İsveç’te Sosyal Demokrat İşçi Partisi Milletvekili Anders Österberg’in Kuzey ve Doğu Suriye’ye ilişkin soru önergesinde Dışişleri Bakanı Ann Linde’den yanıt geldi.
‘QSD’YE MİNNETTARLIK DUYUYORUZ’
Linde, Demokratik Suriye Güçleri’nin (QSD) rolüne vurgu yaparak şunları belirtti: “DAİŞ'in Suriye'de bölgesel olarak yenilgiye uğratılmasının üzerinden iki yıldan fazla zaman geçti. Terör örgütü artık yakın çevredeki, bölgedeki veya dünyadaki insanlar için aynı tehdidi oluşturmamaktadır. DAİŞ Karşıtı Uluslararası Koalisyonu ile yerel Suriye Demokratik Güçleri (QSD) arasındaki iş birliği, şiddet ve istismara son vermede çok önemli rol oynamıştır ve belirleyicidir. Kuzeydoğu Suriye halkının DAİŞ'e karşı verdiği mücadelede yaptığı fedakarlıklara derin saygı duyuyoruz. DAİŞ'in terör saltanatının durdurulmasında emeği geçen QSD'ye ve mensuplarına da minnettarlık duyuyoruz. Anders Österberg'in yazdığı gibi, YPJ ve YPG gibi silahlı kuvvetler SDG'nin asıl taşıyıcı bir parçasını oluşturmuştur. Suriye'nin kuzeydoğusunda şimdiye kadar 11.000'den fazla insan DEAŞ'a karşı savaşırken hayatını kaybetti.”
‘HAYAT NORMALE DÖNMELİ’
Açıklamada devamla şunlar belirtildi: “Terör örgütünün tahribatından etkilenen bölgelerin artık rehabilite edilmesi ve insanların hayatlarının yavaş yavaş normale dönmesi gerekiyor. İnsani durum hala çok endişe verici ve yıkım aşikâr. Bölgede, ülke içinde yerinden edilmiş yüz binlerce insan var. Yaz gelmeden önce, uluslararası kuruluşlar nehirlerde ve göletlerdeki su seviyelerinin hiç olmadığı kadar düşük olacağı konusunda uyarıyorlar. BM Güvenlik Konseyi’nin, -İsveç'in üyeliği sona erdikten kısa bir süre sonra- Irak sınırı üzerinden kuzeydoğu Suriye'ye malzeme sağlayan BM'ye artık onay vermemesi nedeniyle ihtiyaçlarını karşılamak kolay olmamaktadır.”
İsveç’in nasıl bir destek sunduğuna ilişkin ise şunlar dile getirildi:
“Hükümetin insani, bölgesel ve Suriye krizine özgü yardımlarıyla İsveç, insanların bölgedeki zor koşullarla başa çıkma yeteneklerinin güçlendirilmesine katkıda bulunmaktadır.
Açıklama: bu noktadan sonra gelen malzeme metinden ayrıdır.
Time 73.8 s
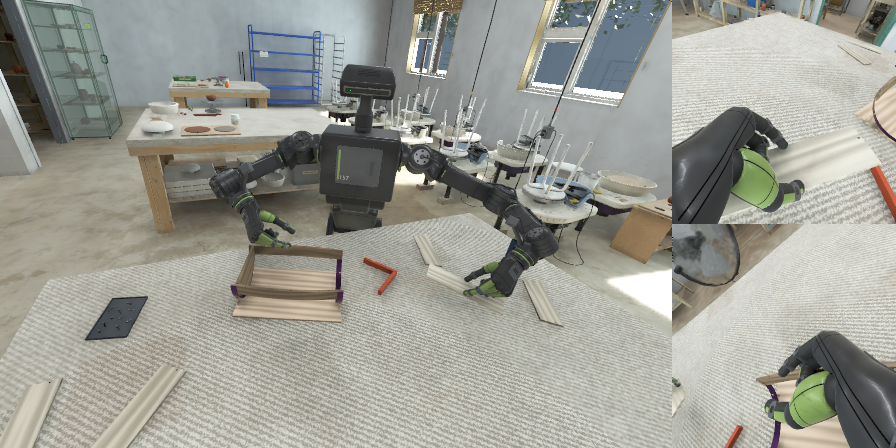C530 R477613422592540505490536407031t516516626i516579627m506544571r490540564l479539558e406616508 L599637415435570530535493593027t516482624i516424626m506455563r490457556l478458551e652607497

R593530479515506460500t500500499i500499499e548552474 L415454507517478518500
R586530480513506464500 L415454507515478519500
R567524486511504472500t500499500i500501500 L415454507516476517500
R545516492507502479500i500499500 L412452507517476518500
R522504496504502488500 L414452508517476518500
Aynı zamanda AB içinde ve Küresel Koalisyon içinde daha fazla ülkenin bu çalışmaya dahil olmasının itici gücüyüz. Bugün İsveç'in kuzeydoğu Suriye'ye verdiği destek, savaş yaralılarına yardım etmek, tarımda değer zincirlerini yeniden kurmak, mülteci kamplarındaki koşulları iyileştirmek ve sivil toplumu güçlendirmek için çalışan aktörlere ulaşıyor. Aralık 2020'de hükümet, bu tür aktiviteleri desteklemeye devam etmek için Suriye krizine yönelik bölgesel stratejiyi genişletmeye ve büyütmeye karar verdi.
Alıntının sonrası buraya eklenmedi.